La Línea en la pintura

Sentada en el suelo de la habitación enfrente de la ventana abierta, así la encontró la noche. Manuela llevaba horas esperando que algo o alguien rompiera ese lienzo, primero blanco, después gris, y al final de un negro infinito sin estrellas.

A la una de la mañana se despojó de toda su ropa, y allí, desnuda, oteó el cielo buscando una luna que la iluminara. Pensó que quizás el hueco de su ventana era minúsculo para alcanzar a ver lo que ella presumía en aquel negro inmenso. Esa reflexión se fijó con tinta en su frente, y a las dos de la mañana, con un martillo en la mano, rompió cristales, maderas, ladrillos, y la pared sucumbió ante una apertura al vacío.

Las tres de la mañana. Todo seguía igual. Manuela miró a su alrededor, una pequeña lámpara en el suelo iluminaba tenuemente una cama, decenas de fotos en las paredes, y su ropa. Entonces se levantó, se acercó a los retratos colgados, y encarándose con los rostros que no conocía, les dijo que no podían estar allí. De inmediato, desalojó la habitación, tirándolo todo por el hueco abierto. La cama le costó un poco, pesaba bastante, y el ruido que hizo al caer desde el séptimo piso provocó que su corazón zapateara enrabietado. Al lanzar la lámpara al vacío, el negro absoluto.

Sobre el suelo frío, con ausencia de todo en el alma, en total oscuridad, en imperioso silencio, Manuela supo que era el momento perfecto para que la luna iluminara su cuerpo desnudo, y como si de una llamada se tratara, su saber atrajo a la enorme esfera nevada.

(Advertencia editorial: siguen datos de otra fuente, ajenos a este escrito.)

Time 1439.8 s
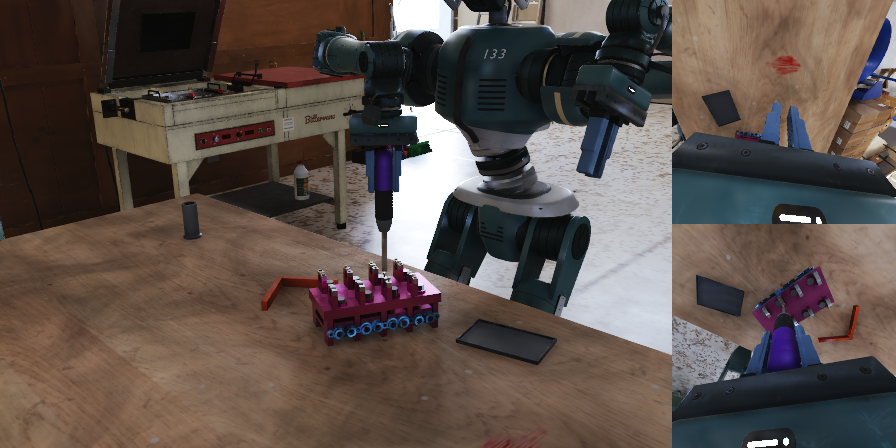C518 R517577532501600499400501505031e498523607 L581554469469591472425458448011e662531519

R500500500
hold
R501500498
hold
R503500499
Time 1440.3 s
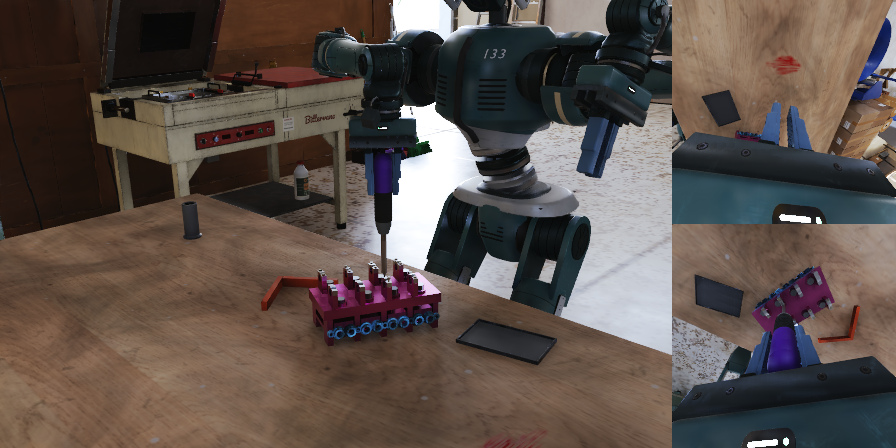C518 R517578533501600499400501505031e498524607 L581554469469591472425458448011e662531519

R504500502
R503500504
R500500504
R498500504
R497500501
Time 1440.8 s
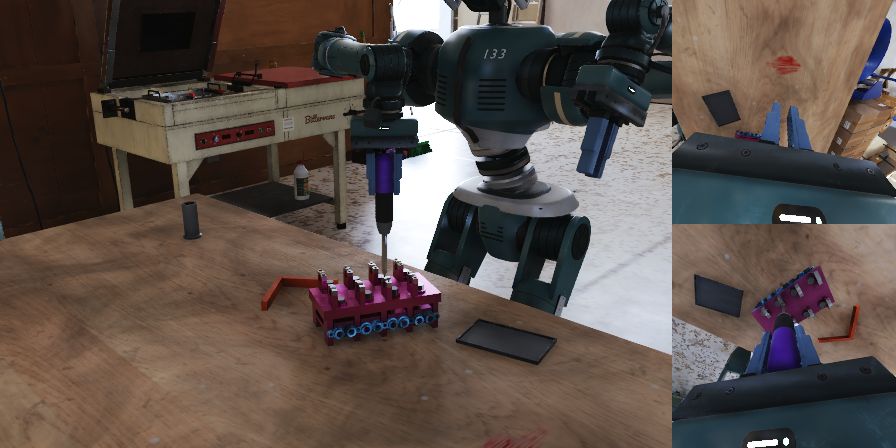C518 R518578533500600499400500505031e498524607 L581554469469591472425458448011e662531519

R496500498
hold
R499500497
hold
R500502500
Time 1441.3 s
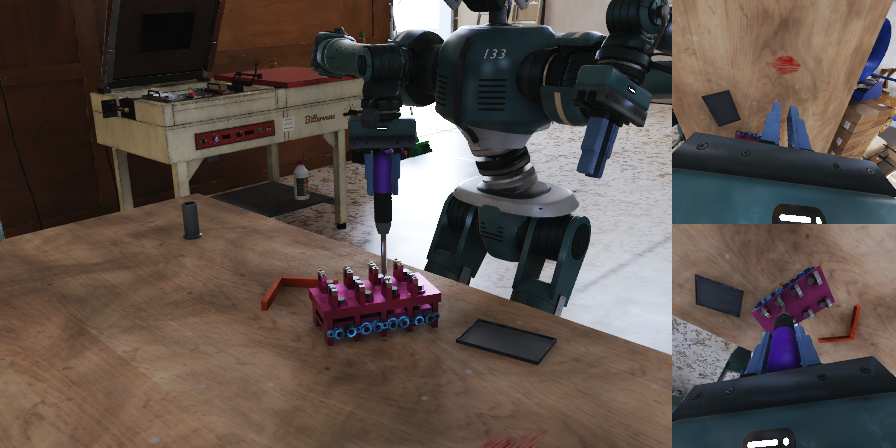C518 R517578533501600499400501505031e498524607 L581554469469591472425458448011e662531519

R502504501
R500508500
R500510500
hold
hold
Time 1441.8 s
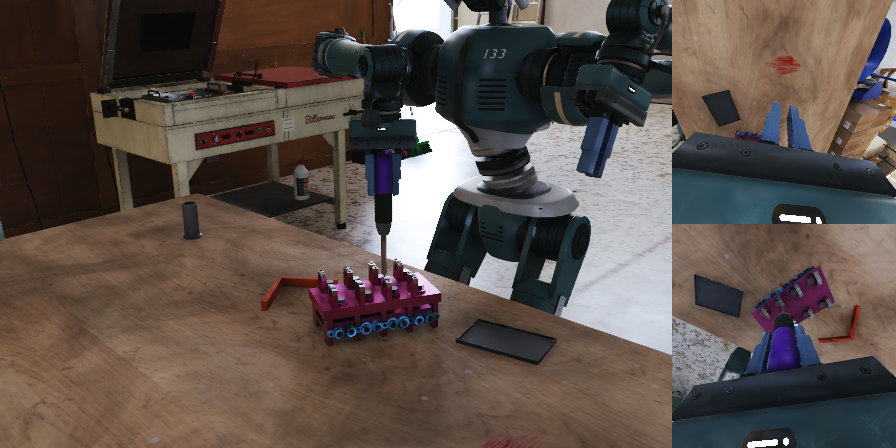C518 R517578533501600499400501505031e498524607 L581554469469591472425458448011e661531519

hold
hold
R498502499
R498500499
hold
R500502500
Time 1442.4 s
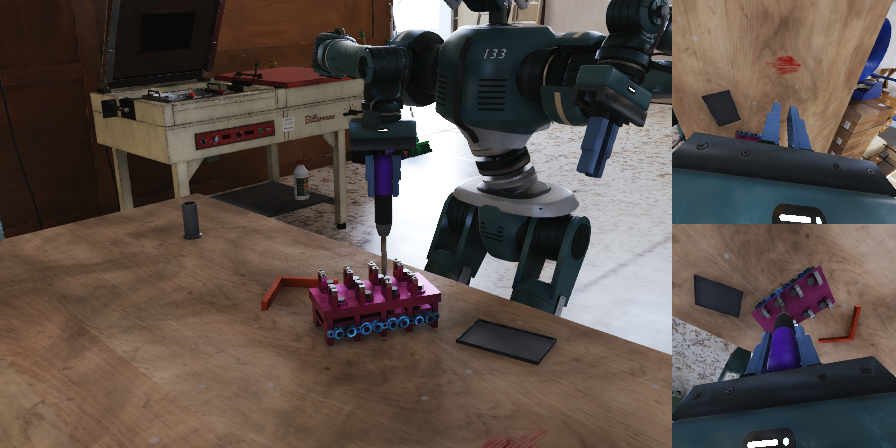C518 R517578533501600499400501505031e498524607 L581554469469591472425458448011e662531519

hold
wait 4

Eran las cuatro de la mañana. El cuerpo desnudo de Manuela, escupido por la penumbra, brilló en blancos y amarillos, amarillos de piel antigua y de arrugas cinceladas por años de cenizas y polvo. La anciana, con los brazos abrazando sus piernas huesudas, observó sus pechos vacíos que colgaban y rozaban su tripa deformada por cicatrices.

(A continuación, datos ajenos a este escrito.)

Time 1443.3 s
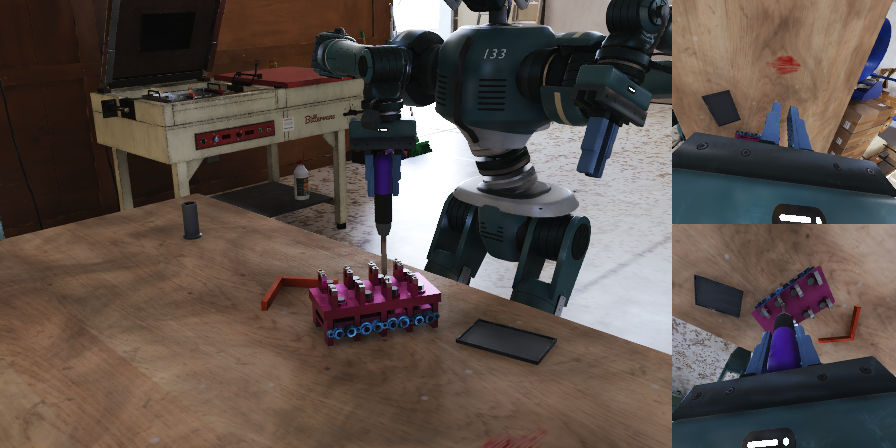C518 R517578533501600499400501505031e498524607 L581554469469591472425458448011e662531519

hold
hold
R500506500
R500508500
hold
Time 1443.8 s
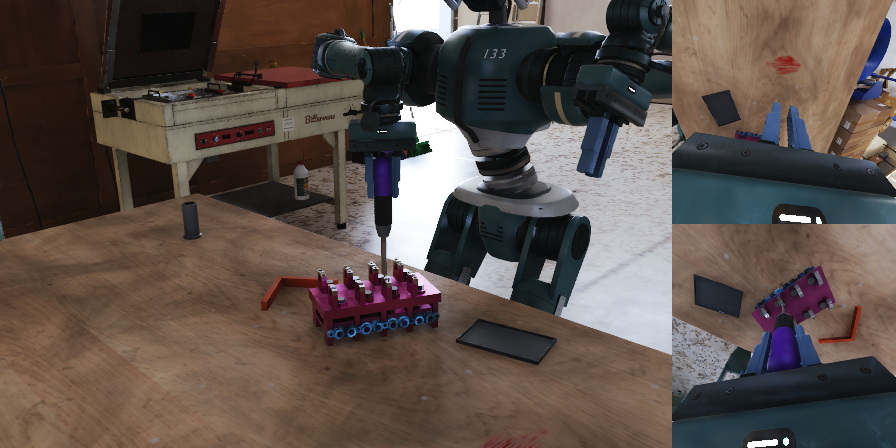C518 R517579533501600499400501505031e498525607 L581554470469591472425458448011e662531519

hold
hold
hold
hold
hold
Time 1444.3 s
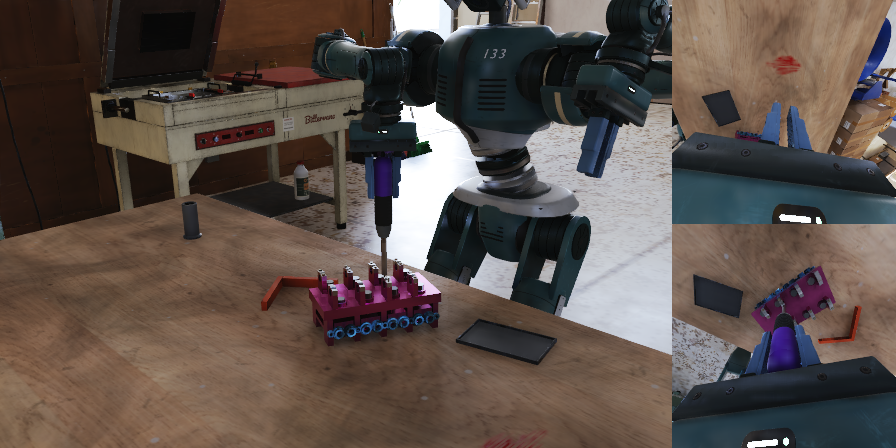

A las cinco de la mañana la luna iluminaba con todo su aliento a Manuela, que se había puesto en pie con los brazos y las piernas en cruz, absorbiendo una luz que al tocar su boca abierta se convertía en pequeños cristales azules que ella tragaba con goce.

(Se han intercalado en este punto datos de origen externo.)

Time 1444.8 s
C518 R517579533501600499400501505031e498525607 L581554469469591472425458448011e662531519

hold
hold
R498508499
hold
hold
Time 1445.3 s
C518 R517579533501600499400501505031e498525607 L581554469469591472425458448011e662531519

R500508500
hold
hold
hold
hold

Las siete de la mañana. Manuela, sentada en el suelo de la habitación, se observó a sí misma mientras el cielo empezaba a clarear; tenía un cuerpo muy bonito, una piel tersa, y unos pechos firmes. Se sentía muy bien, poderosa, pero no sabía quién era, no recordaba ni su nombre.

De pronto, un ruido mecánico la distrajo de sus pensamientos. Venía del exterior, así que se asomó al hueco, y vio una especie de andamiaje que subía por la pared. Cuando aquella tarima llegó a su altura, una niña de unos diez años saltó de ella y entró en su habitación.

⸺ Hola ⸺ dijo la pequeña ⸺ Vengo a buscarte. Conozco a mucha gente que tú conoces. Con nosotros serás feliz.
La niña tendió la mano a Manuela y esta la cogió.
⸺ Por cierto ⸺ dijo la pequeña ⸺ Me llamo Manuela.
Y así, agarradas de la mano, ambas subieron al andamio.